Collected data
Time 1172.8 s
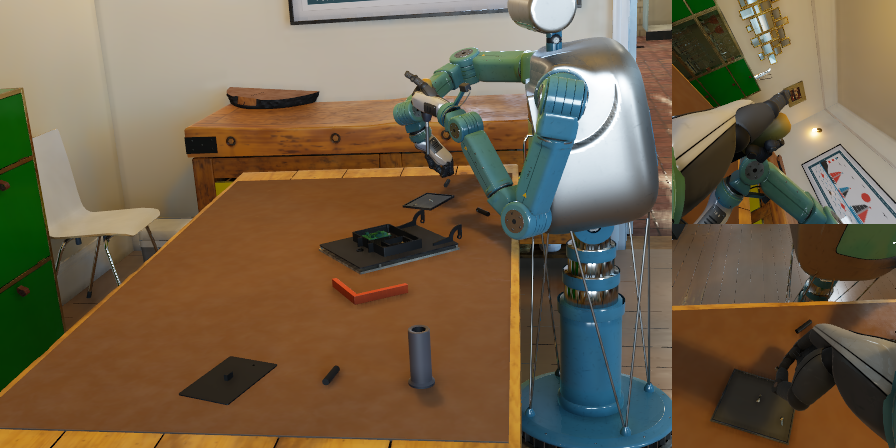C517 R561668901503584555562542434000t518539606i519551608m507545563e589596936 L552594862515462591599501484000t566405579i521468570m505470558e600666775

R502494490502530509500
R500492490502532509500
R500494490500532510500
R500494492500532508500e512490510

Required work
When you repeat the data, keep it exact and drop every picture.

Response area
Time 1172.8 s
C517 R561668901503584555562542434000t518539606i519551608m507545563e589596936 L552594862515462591599501484000t566405579i521468570m505470558e600666775

R502494490502530509500
R500492490502532509500
R500494490500532510500
R500494492500532508500e512490510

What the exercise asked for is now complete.